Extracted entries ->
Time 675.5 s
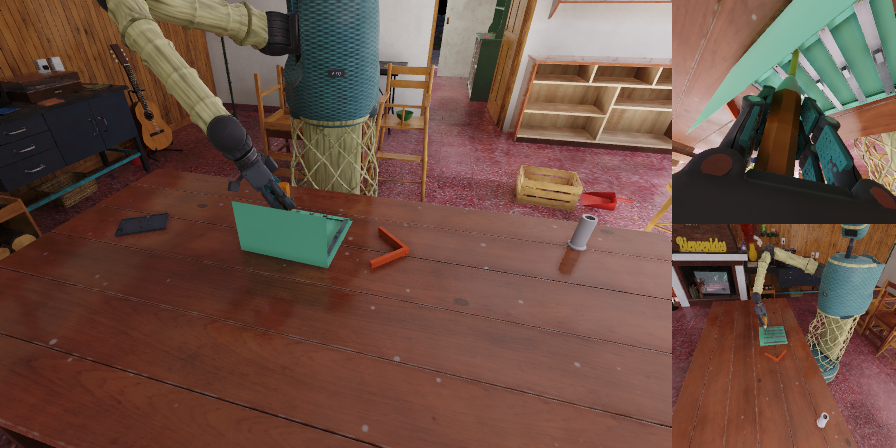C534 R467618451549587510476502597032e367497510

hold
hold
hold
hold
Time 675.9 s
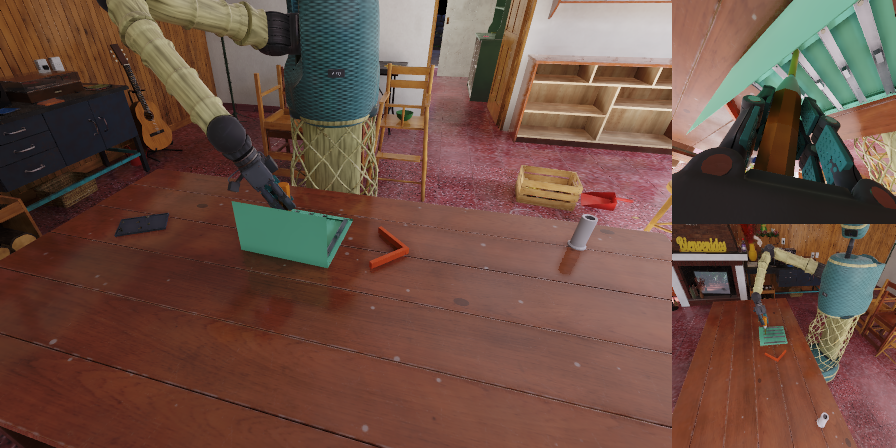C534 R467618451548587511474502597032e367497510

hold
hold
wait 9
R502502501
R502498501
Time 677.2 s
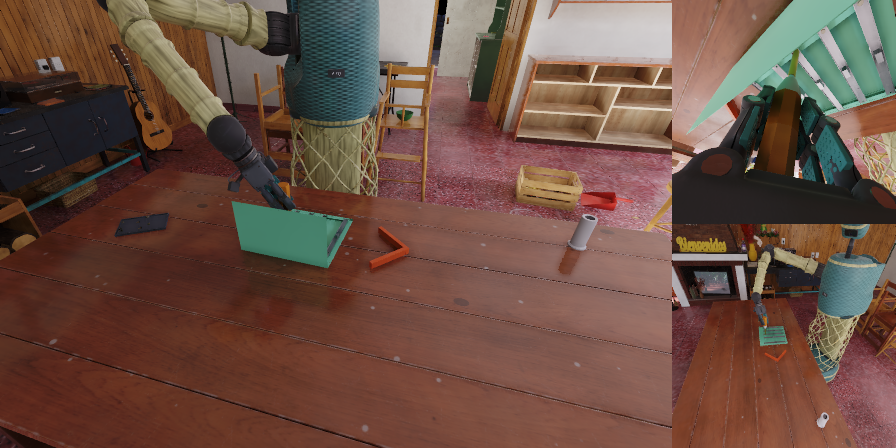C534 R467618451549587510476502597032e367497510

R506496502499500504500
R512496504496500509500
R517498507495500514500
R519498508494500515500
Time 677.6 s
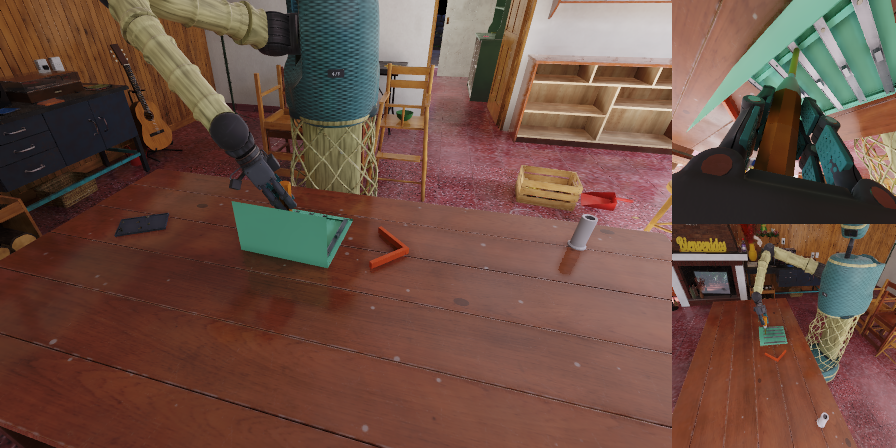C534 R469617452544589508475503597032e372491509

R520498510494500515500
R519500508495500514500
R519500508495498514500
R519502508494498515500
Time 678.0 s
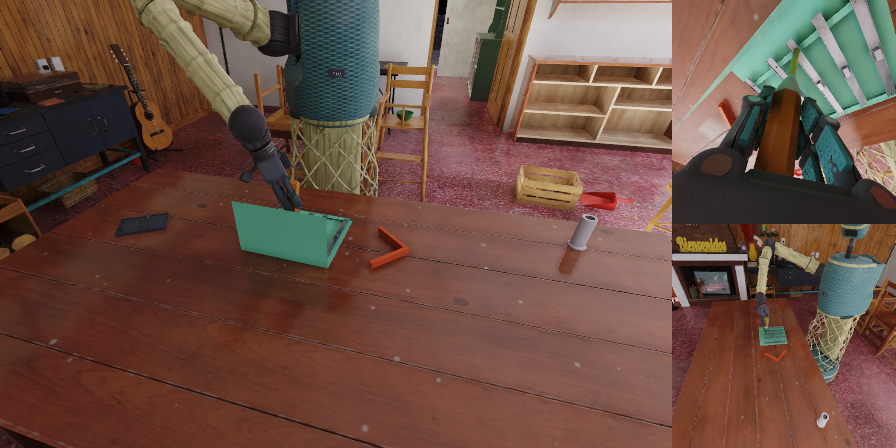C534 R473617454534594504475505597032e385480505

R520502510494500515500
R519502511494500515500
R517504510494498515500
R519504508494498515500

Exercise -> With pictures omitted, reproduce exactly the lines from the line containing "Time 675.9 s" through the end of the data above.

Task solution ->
Time 675.9 s
C534 R467618451548587511474502597032e367497510

hold
hold
wait 9
R502502501
R502498501
Time 677.2 s
C534 R467618451549587510476502597032e367497510

R506496502499500504500
R512496504496500509500
R517498507495500514500
R519498508494500515500
Time 677.6 s
C534 R469617452544589508475503597032e372491509

R520498510494500515500
R519500508495500514500
R519500508495498514500
R519502508494498515500
Time 678.0 s
C534 R473617454534594504475505597032e385480505

R520502510494500515500
R519502511494500515500
R517504510494498515500
R519504508494498515500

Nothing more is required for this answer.